Er nickte. „Ja, solange du deine Fähigkeiten nicht unter Kontrolle hast. Ja.“
„Was soll ich tun?“, fragte Felicitas.
„Komm mit mir. Es gibt eine Schule, an der du lernen kannst, deine Fähigkeiten zu beherrschen.“
„Aber dann müsste ich meine Familie verlassen.“
Enapay sah sie an und erst jetzt fiel ihr auf, wie strahlend blau seine Augen waren. „Ja. Das ist der Preis für deine Gaben. Und die beste Möglichkeit, die Menschen, die du liebst, zu beschützen.“
„Das ist doch Unsinn!“ Plötzlich schrie Felicitas. Sie wusste selbst nicht, woher diese plötzliche Wut kam. „Es gibt keine Drachen und auch keine Wandler!“
Enapay sah sie lange an. „Ich werde es dir beweisen“, meinte er schließlich und sah sich neugierig in ihrem Zimmer um. „Was in diesem Zimmer ist dir besonders wichtig?“
Unbewusst sah sie auf das Foto, das auf ihrem Schreibtisch stand. Darauf waren Sandra und sie zu sehen, bei ihrem letzten Urlaub vor drei Jahren.

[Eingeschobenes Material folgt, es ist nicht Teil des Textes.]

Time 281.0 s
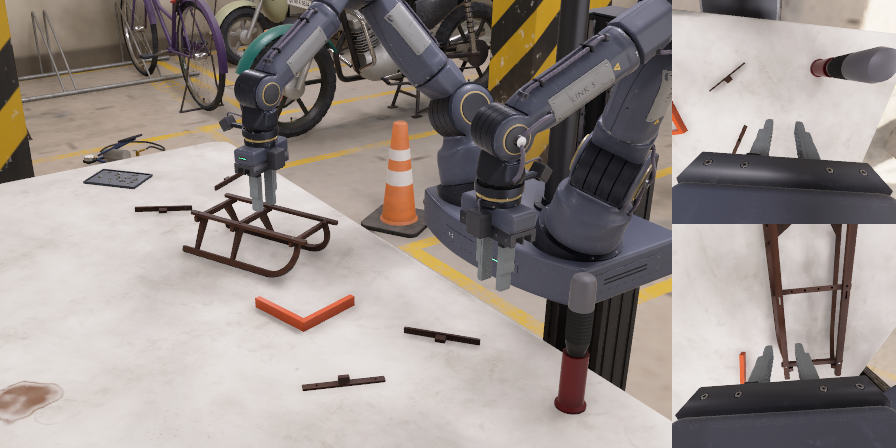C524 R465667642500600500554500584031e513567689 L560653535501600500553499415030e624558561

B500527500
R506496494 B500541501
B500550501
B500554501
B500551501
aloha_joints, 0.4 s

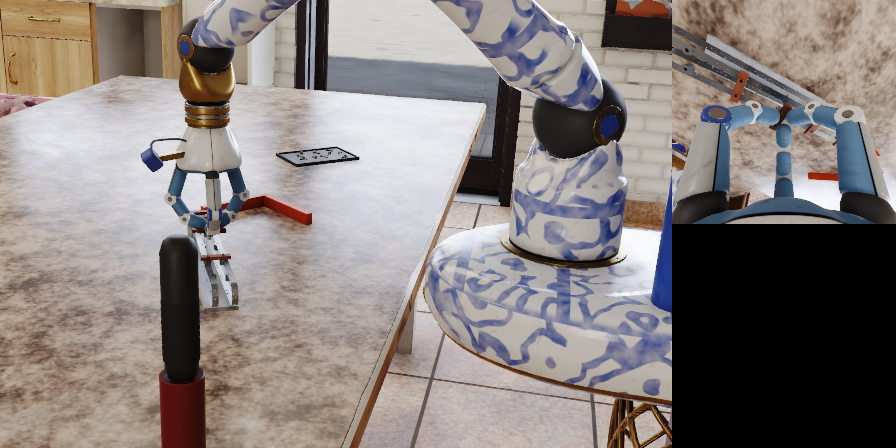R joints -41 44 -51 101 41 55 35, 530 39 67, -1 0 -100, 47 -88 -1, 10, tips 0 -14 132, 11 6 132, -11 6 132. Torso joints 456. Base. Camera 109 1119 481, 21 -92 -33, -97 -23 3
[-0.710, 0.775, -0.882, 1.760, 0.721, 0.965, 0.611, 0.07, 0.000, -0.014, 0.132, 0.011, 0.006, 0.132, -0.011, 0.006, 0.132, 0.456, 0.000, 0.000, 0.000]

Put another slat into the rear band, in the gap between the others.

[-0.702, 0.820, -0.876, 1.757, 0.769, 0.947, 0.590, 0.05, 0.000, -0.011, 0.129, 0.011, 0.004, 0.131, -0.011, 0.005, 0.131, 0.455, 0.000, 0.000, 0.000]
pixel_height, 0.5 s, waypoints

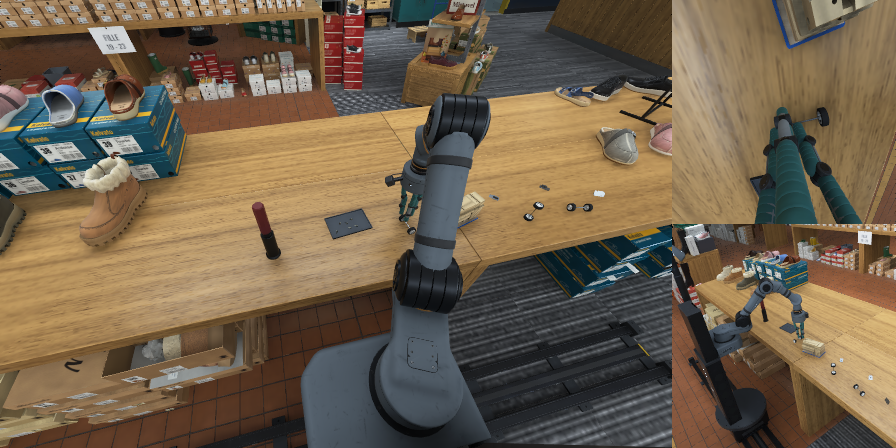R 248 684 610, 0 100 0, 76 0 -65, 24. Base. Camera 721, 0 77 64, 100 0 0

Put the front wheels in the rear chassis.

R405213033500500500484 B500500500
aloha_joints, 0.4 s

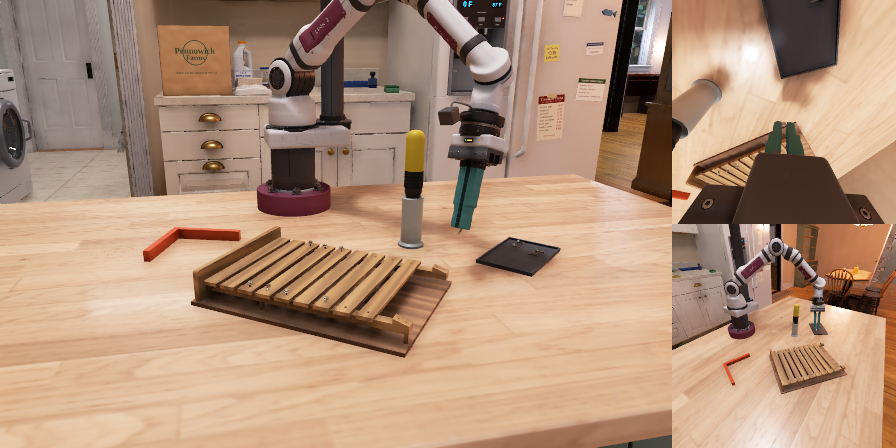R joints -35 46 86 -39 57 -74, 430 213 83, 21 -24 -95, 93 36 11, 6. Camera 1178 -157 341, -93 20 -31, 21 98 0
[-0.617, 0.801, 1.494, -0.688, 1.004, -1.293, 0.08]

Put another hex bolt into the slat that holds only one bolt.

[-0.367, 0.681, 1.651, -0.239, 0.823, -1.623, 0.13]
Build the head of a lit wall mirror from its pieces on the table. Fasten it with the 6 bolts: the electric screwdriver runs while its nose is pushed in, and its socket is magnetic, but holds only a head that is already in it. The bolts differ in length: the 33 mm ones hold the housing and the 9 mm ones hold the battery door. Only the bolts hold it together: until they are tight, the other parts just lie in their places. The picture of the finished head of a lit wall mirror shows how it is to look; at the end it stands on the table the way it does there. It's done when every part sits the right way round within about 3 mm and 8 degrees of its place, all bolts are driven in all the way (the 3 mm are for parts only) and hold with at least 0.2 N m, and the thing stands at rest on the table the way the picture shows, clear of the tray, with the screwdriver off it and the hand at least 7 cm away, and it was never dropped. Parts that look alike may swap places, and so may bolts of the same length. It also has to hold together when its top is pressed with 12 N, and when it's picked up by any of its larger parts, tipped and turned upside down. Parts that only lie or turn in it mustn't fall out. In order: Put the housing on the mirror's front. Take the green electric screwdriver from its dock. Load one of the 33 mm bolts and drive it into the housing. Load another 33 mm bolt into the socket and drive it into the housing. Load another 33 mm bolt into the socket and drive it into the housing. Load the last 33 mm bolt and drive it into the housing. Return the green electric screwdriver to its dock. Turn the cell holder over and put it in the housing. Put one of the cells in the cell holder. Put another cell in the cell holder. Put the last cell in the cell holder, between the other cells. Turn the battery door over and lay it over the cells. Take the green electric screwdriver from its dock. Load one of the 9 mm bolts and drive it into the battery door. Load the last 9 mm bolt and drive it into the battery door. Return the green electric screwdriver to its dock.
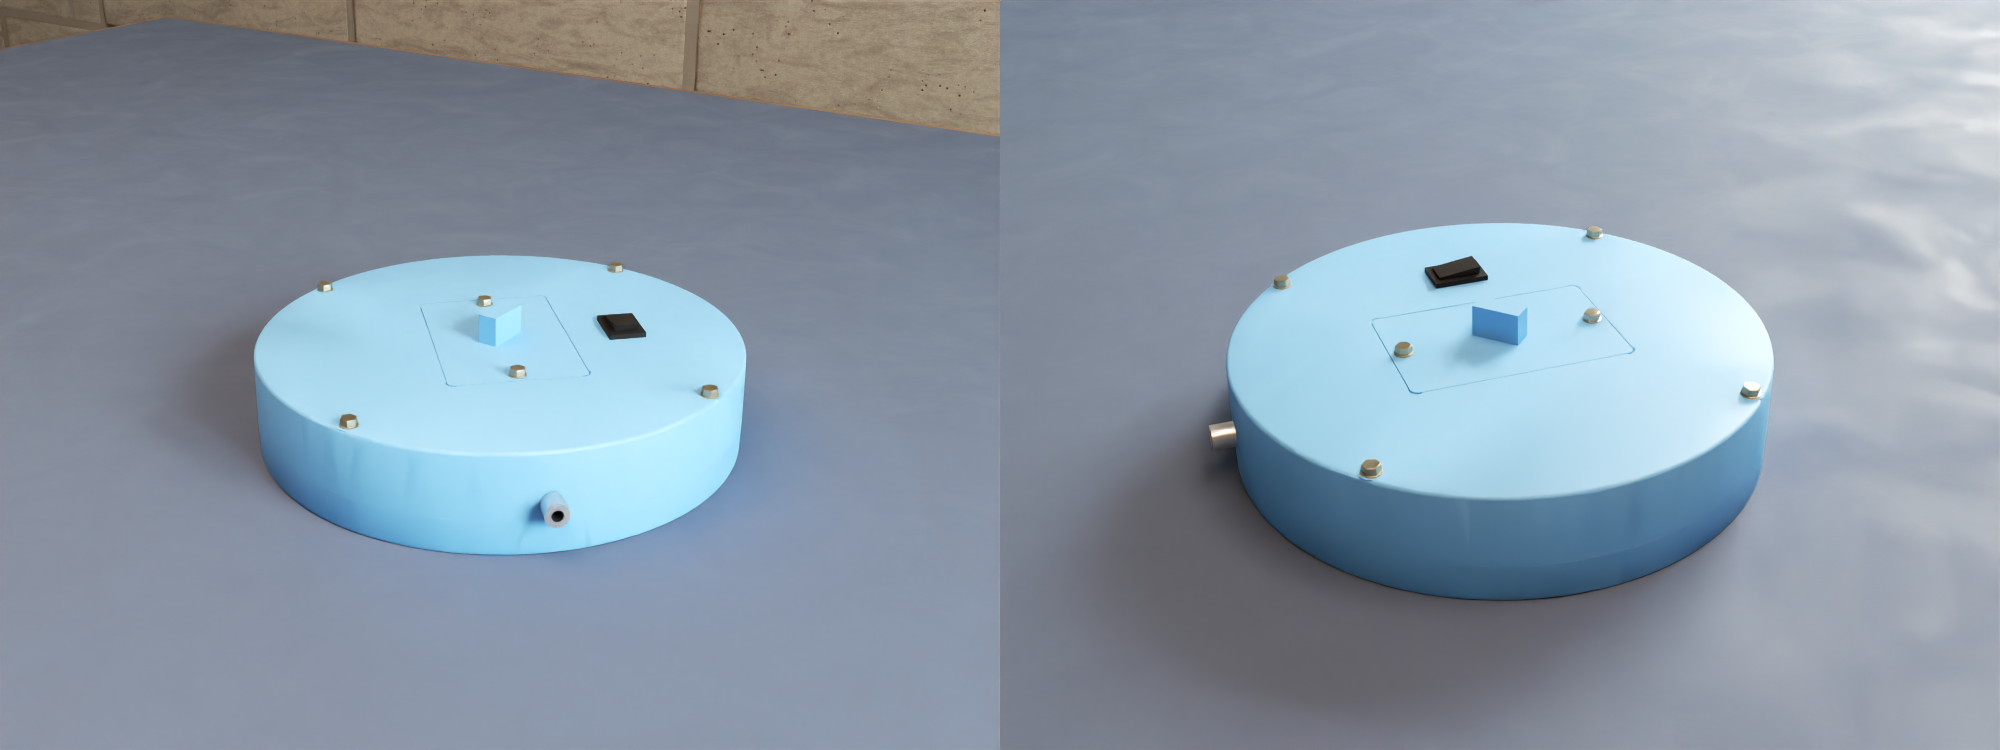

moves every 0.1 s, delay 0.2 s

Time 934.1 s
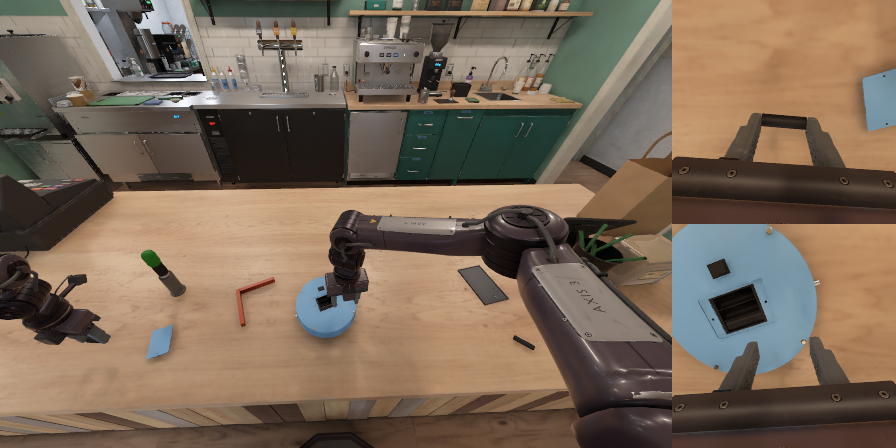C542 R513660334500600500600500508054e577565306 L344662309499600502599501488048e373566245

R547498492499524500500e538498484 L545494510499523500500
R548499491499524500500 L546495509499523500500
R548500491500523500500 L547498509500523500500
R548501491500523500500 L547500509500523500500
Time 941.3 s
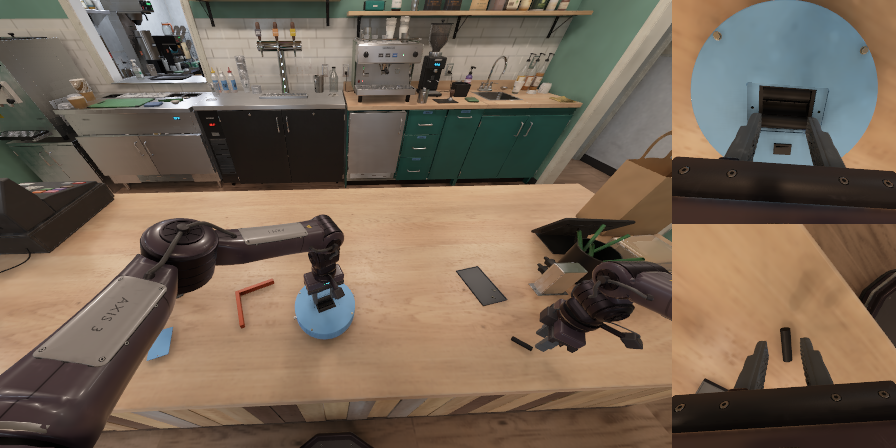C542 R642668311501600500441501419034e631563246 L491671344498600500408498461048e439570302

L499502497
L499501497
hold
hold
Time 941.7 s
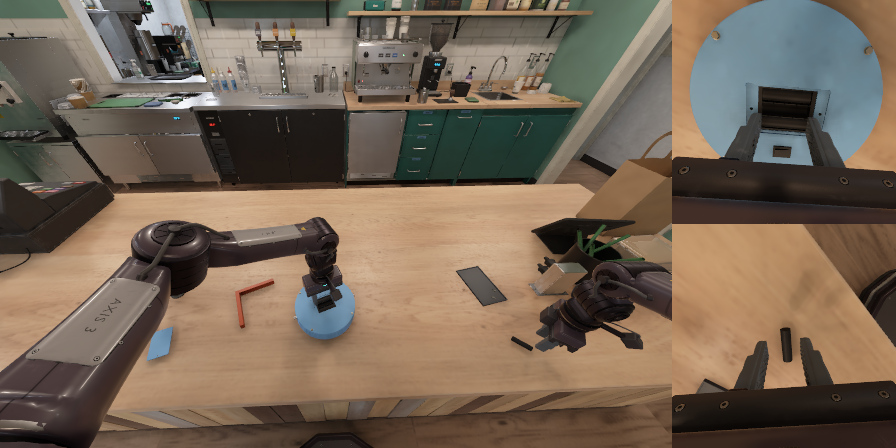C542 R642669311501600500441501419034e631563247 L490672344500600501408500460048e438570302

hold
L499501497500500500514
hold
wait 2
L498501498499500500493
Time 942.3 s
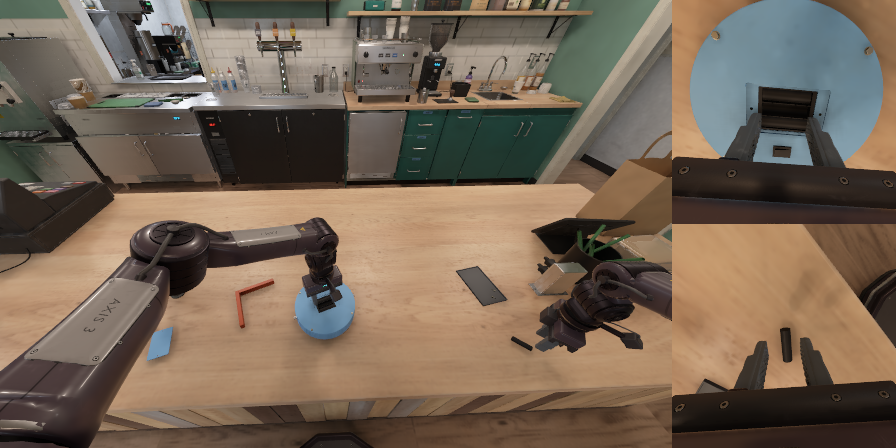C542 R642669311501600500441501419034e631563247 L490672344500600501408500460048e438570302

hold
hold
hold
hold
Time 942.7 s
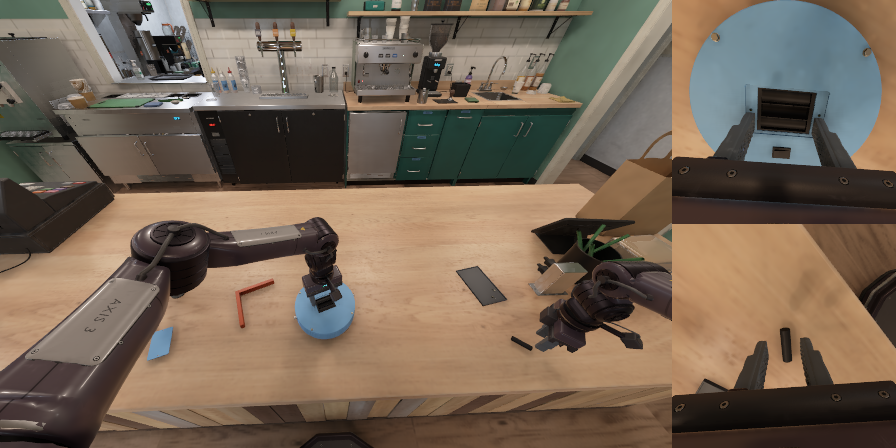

Enapay folgte ihrem Blick und lächelte. „Und jetzt schließe deine Augen“, wies er sie an. Felicitas tat, wie ihr geheißen.
„Strecke die Hand aus und versuchte, dir das Bild vorzustellen. Denke an jedes kleine Detail und ...“
Felicitas hörte schon längst nicht mehr zu. Zu sehr konzentrierte sie sich auf das Foto. Sandras Lächeln. Ihr orangefarbener Bikini. Das endlose, blaue Meer im Hintergrund, auf dem weiße Schaumkronen tanzten. Sie erinnerte sich an diesen Augenblick. Spürte wieder den salzigen Wind in ihrem Gesicht, die Wellen, die kühl ihre Füße umspülten.
Plötzlich spürte sie ein leichtes Gewicht auf ihrer Hand. Erstaunt öffnete sie die Augen – und starrte entsetzt auf das Foto in ihrer Hand. Dann wieder auf das eingerahmte Bild auf dem Schreibtisch.